Survival analysis

One year ago I joined a hackathon with some friends. The topic of the hackathon was survival analysis. In particular, we worked to predict the survival of melanoma patients. Survival analysis is different from other supervised learning frameworks for the two following reasons:

The output of the algorithm is a curve of probabilities that depend on time. This makes it different from the classification setting where the output is a probability or some probabilities that sum up to one. The functional object to be described is substantially different. This curve is known as survival curve and will be denoted as $S(t)$.
Censoring: for many observations, we don’t have all the information (they are censored). In the medical setting, these might be patients that stopped going to the doctor and we are not really sure about their health status.

A business application of survival analysis is predicting survival curves for a customer using a product. This, is we want to estimate the probability of the customer to still use the product at a given time $t$ in the future. This might allow to compute lifetime values for customers. Wether there is censoring or not might depend on the business setting.

Brier score

The metric we were asked to optimize was the Brier score.

Let’s say we are asked to predict in times from 0 to $T$. If a patient dies at time $t’$ and the output of our model is a function $S(t)$, the Brier score for that patient is:

\sum_{t=0}^{t'} (1 - S(t))^2 + \sum_{t=t'}^{T} S(t)^2

Which is roughly the L2 distance between the survival curve S(t) and the target curve.

For patients that survive until time $T$, the L2 distance is also used (same formula as above, but changing $t’$ by $T$).
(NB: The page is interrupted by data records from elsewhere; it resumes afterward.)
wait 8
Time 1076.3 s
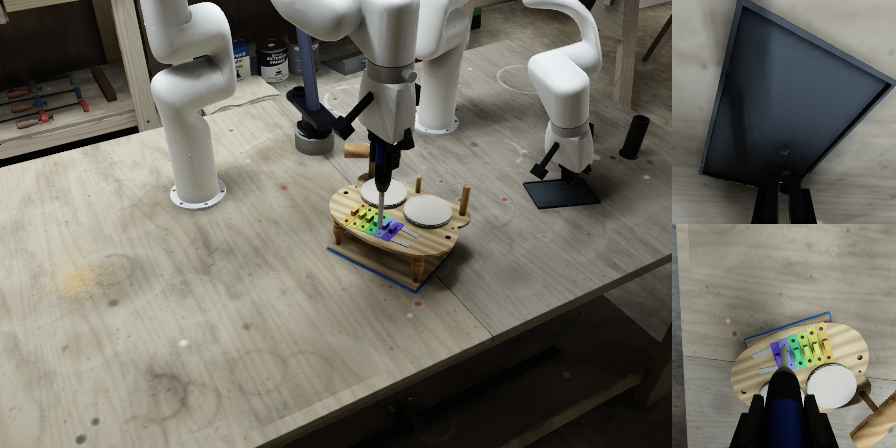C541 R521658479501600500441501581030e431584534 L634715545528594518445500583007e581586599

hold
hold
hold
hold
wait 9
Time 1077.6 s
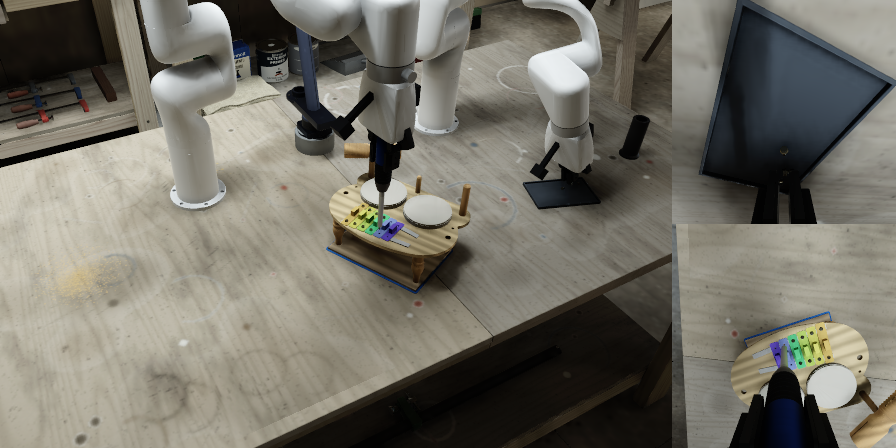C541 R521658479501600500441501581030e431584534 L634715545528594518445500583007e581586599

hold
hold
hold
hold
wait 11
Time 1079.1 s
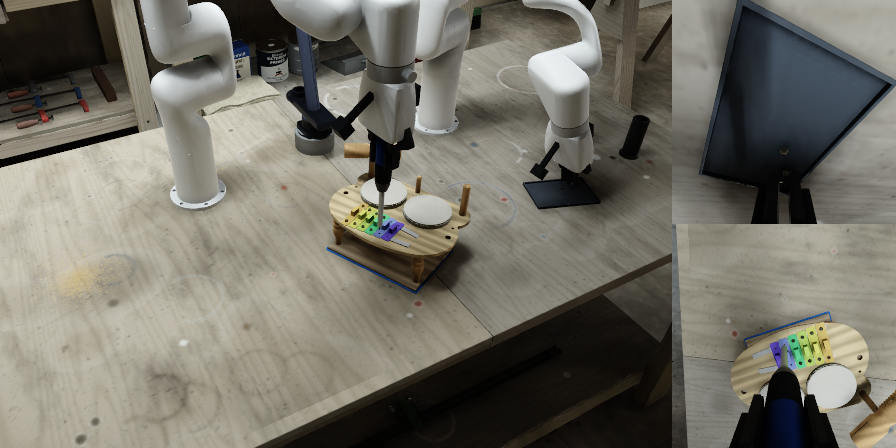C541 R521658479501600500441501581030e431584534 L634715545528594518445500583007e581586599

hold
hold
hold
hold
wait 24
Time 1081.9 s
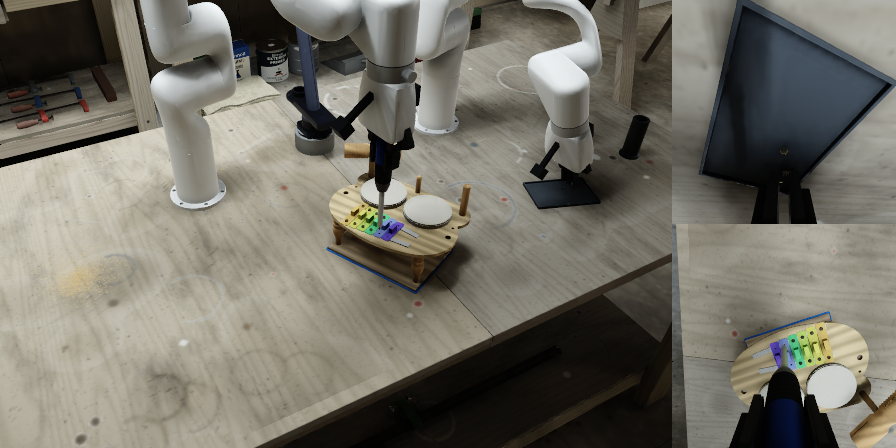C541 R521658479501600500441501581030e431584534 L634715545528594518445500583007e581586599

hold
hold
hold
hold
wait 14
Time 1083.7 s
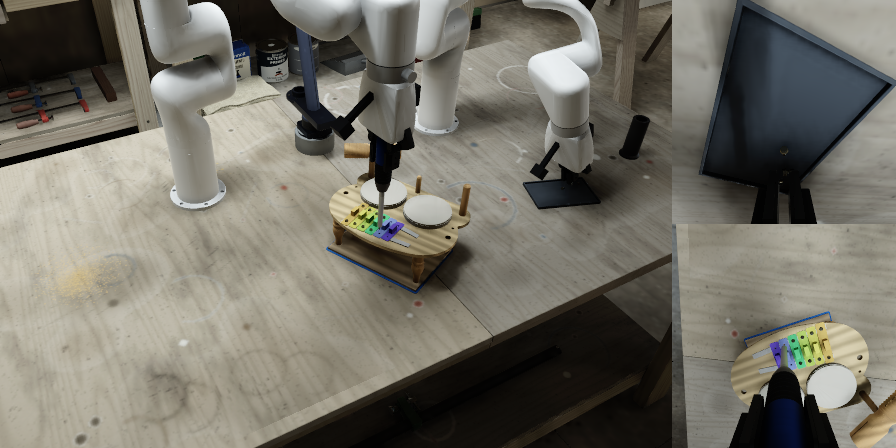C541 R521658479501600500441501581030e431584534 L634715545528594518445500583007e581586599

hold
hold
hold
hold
For patients that are censored, the metric is similar but some weights multiply it according the the conditional survival function.

If we want to compute the Brier score of the whole population, we just aggregate using the mean of every individual Brier score.

Classic methods

Kaplan-Meier

The Kaplan-Meier estimator should be the baseline for any survival analysis model development. The Kaplan-Meier estimator is the equivalent of a constant model that just predicts the mean of the training observations in the regression setting.

If at time $t_i$ there are $n_i$ patients alive (and not censored) and $d_i$ dead patients, the Kaplan-Meier curve is defined via the following:

S(t) = \prod_{t_i \leq t}\left(1 - \frac{d_i}{n_i}\right)

If there isn’t any death or censoring between $t_1$ and $t_2$ in the training set, then $S(t_1) = S(t_2)$.

Cox model

The cox model estimates the hazard function instead of the surival function. The hazard function is defined as the death rate at time t conditional on survival until time t or later. It is related to the survival function by the following equation:

h(t) = -\frac{S'(t)}{S(t)}

And conversely:

S(t) = exp\left(-\int_0^t h(u)du\right)

Given some features $(x_1,\dots,x_n)$ and some coefficients $(b_1,\dots,b_n)$, the Cox model obtains the hazard function by

h(t) = h_0(t)exp(b_1x_1 + \dots + b_nx_n)

The main assumption in the cox model are the so called proportional hazards. Proportional hazards intuitively mean that if individual A has higher survival probability at a time $t_1$ than individual B, then it has a higher survival probability at all times.

Both linear dependence from the coefficients and proportional hazards are assumptions that make the Cox model, in general, a high bias model.

This is the model our team used to calculate survival curves. Most of the work we did was based on feature engineering.

Metric-optimizing approach

Unfortunately our model ended up in second position, far from the first place in the leaderboard.

This section explains the first team solution.

Let us recall what the Brier score for a set of individuals is defined as

BS = \frac{1}{NT} \sum_{i=1}^N \sum_{t=0}^{T} w_i(t) (y_i(t) - S_i(t))^2

where $y_i(t)$ is the survival target for that patient, being 1 before death time and 0 after death time, and $w_i(t)$ the censoring weights for that patient. A nice trick is to reformulate the sum as

BS = \frac{1}{NT} \sum_{t=0}^T \sum_{i=1}^{N} w_i(t) (y_i(t) - S_i(t))^2

Every of the inner summands can be thought as a regression problem. So, $T$ independent regression models can be trained, with any algorithm or method you want, and this directly optimizes the Brier score. On the other hand, the Cox model doesn’t optimize the Brier score directly.

This trick allowed the first team to optimize the metric and have better predictive curves. These curves had a property that would have made any statistician cry, as they survival function was non-monotonous. However, their error metric was way lower.